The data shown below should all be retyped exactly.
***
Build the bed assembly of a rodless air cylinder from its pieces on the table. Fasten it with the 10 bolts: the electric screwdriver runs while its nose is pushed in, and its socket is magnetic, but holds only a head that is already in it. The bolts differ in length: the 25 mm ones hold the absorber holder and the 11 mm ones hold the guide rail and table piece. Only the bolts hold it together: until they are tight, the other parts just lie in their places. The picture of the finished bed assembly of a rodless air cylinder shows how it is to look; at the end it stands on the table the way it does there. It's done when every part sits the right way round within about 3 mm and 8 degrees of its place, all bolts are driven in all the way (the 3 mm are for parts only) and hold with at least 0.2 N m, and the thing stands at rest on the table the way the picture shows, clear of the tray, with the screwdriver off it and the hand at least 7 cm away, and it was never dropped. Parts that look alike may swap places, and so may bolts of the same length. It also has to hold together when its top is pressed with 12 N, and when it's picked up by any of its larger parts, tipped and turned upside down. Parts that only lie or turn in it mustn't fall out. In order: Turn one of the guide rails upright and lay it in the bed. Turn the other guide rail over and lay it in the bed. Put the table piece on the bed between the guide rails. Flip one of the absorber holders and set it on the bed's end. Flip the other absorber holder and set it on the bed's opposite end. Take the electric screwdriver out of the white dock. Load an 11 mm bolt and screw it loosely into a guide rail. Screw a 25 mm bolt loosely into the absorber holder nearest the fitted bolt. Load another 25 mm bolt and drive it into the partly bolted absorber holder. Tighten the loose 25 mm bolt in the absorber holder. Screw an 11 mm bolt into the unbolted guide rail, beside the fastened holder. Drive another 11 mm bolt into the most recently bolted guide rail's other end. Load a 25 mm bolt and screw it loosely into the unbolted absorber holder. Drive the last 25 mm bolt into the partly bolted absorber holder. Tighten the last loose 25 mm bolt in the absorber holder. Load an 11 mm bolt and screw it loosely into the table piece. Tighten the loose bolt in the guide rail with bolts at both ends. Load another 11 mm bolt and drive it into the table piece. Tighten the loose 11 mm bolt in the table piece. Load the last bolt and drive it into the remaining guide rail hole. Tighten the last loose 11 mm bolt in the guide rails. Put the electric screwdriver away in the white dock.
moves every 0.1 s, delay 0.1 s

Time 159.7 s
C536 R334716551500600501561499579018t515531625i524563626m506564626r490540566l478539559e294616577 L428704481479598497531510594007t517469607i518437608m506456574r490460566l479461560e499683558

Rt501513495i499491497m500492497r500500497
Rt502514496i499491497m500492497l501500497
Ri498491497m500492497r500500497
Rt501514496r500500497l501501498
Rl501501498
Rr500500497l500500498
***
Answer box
Build the bed assembly of a rodless air cylinder from its pieces on the table. Fasten it with the 10 bolts: the electric screwdriver runs while its nose is pushed in, and its socket is magnetic, but holds only a head that is already in it. The bolts differ in length: the 25 mm ones hold the absorber holder and the 11 mm ones hold the guide rail and table piece. Only the bolts hold it together: until they are tight, the other parts just lie in their places. The picture of the finished bed assembly of a rodless air cylinder shows how it is to look; at the end it stands on the table the way it does there. It's done when every part sits the right way round within about 3 mm and 8 degrees of its place, all bolts are driven in all the way (the 3 mm are for parts only) and hold with at least 0.2 N m, and the thing stands at rest on the table the way the picture shows, clear of the tray, with the screwdriver off it and the hand at least 7 cm away, and it was never dropped. Parts that look alike may swap places, and so may bolts of the same length. It also has to hold together when its top is pressed with 12 N, and when it's picked up by any of its larger parts, tipped and turned upside down. Parts that only lie or turn in it mustn't fall out. In order: Turn one of the guide rails upright and lay it in the bed. Turn the other guide rail over and lay it in the bed. Put the table piece on the bed between the guide rails. Flip one of the absorber holders and set it on the bed's end. Flip the other absorber holder and set it on the bed's opposite end. Take the electric screwdriver out of the white dock. Load an 11 mm bolt and screw it loosely into a guide rail. Screw a 25 mm bolt loosely into the absorber holder nearest the fitted bolt. Load another 25 mm bolt and drive it into the partly bolted absorber holder. Tighten the loose 25 mm bolt in the absorber holder. Screw an 11 mm bolt into the unbolted guide rail, beside the fastened holder. Drive another 11 mm bolt into the most recently bolted guide rail's other end. Load a 25 mm bolt and screw it loosely into the unbolted absorber holder. Drive the last 25 mm bolt into the partly bolted absorber holder. Tighten the last loose 25 mm bolt in the absorber holder. Load an 11 mm bolt and screw it loosely into the table piece. Tighten the loose bolt in the guide rail with bolts at both ends. Load another 11 mm bolt and drive it into the table piece. Tighten the loose 11 mm bolt in the table piece. Load the last bolt and drive it into the remaining guide rail hole. Tighten the last loose 11 mm bolt in the guide rails. Put the electric screwdriver away in the white dock.
moves every 0.1 s, delay 0.1 s

Time 159.7 s
C536 R334716551500600501561499579018t515531625i524563626m506564626r490540566l478539559e294616577 L428704481479598497531510594007t517469607i518437608m506456574r490460566l479461560e499683558

Rt501513495i499491497m500492497r500500497
Rt502514496i499491497m500492497l501500497
Ri498491497m500492497r500500497
Rt501514496r500500497l501501498
Rl501501498
Rr500500497l500500498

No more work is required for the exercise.